Distrito Federal reduz abandono e atraso escolar no ensino médio público, aponta Censo Escolar

O ensino médio da rede pública do Distrito Federal registrou uma evolução consistente em seus principais indicadores de trajetória e rendimento nos últimos anos. Entre 2022 e 2025, a taxa de abandono escolar no DF recuou de 4,6% para 3,9%. No mesmo período, o índice de atraso escolar despencou de 26,2% para 20,2%, consolidando um cenário de maior permanência dos jovens nas salas de aula da capital.

Os dados foram publicados na manhã desta sexta-feira (26 de junho) pelo Instituto Nacional de Estudos e Pesquisas Educacionais Anísio Teixeira (Inep), autarquia do Ministério da Educação (MEC), durante a divulgação da aguardada segunda etapa do Censo Escolar 2025.

O panorama nacional de recuperação

Os avanços colhidos no Distrito Federal acompanham um movimento de forte recuperação da educação básica em todo o país. De acordo com o balanço do MEC, a unificação de programas de fomento à aprendizagem e apoio financeiro gerou uma transformação expressiva nos índices nacionais entre 2022 e 2025:

  • Reprovação: Queda de 62% no ensino médio público nacional.
  • Abandono Escolar: Redução de 61% no país.
  • Distorção Idade-Série: Recuo de 28% no atraso escolar brasileiro.
  • Aprovação Geral: Crescimento de 11% no sucesso escolar dos estudantes.
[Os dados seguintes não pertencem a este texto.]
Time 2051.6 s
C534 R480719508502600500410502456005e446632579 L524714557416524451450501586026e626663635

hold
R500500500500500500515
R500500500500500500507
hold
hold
Para a cúpula do Ministério da Educação, o salto estatístico reflete a maturação de pacotes estruturantes integrados a partir de 2023, como o Compromisso Nacional Criança Alfabetizada, o Escola em Tempo Integral, a Estratégia Nacional de Escolas Conectadas e o impacto direto do programa de poupança estudantil Pé-de-Meia, instituído no início de 2024.

“Os resultados demonstram que mais estudantes estão conseguindo permanecer na escola, avançar de série e concluir seus estudos no tempo adequado”, avaliou o ministro da Educação, Leonardo Barchini.

Retenção histórica de estudantes e o avanço no Enem

Além do Censo Escolar, cruzamentos analíticos inéditos apresentados pelo presidente do Inep, Manuel Palacios, revelam que a taxa de “não retorno” (estudantes que abandonavam os estudos na transição de um ano letivo para o outro) caiu 28% no período avaliado.

Essa contenção evitou uma evasão em massa na rede pública. Pelos cálculos técnicos do instituto, se a taxa de evasão de 2022 tivesse se mantido ativa, o Brasil teria fechado o ano de 2025 com cerca de 250 mil alunos a menos matriculados no ensino médio. A maior segurança escolar também impulsionou os exames de acesso ao ensino superior: o Exame Nacional do Ensino Médio (Enem) computou uma alta de 46% nas inscrições feitas por alunos concluintes de colégios públicos federais e estaduais.

Os dados do Inep e do MEC ganharam robustez adicional com a recente publicação da Pnad Contínua Educação 2025, apurada pelo IBGE. O indicador oficial de frequência ajustada atingiu a marca histórica de 80,6% — o maior patamar de assiduidade escolar registrado pelo instituto de pesquisa desde o início da atual série histórica, iniciada em 2016.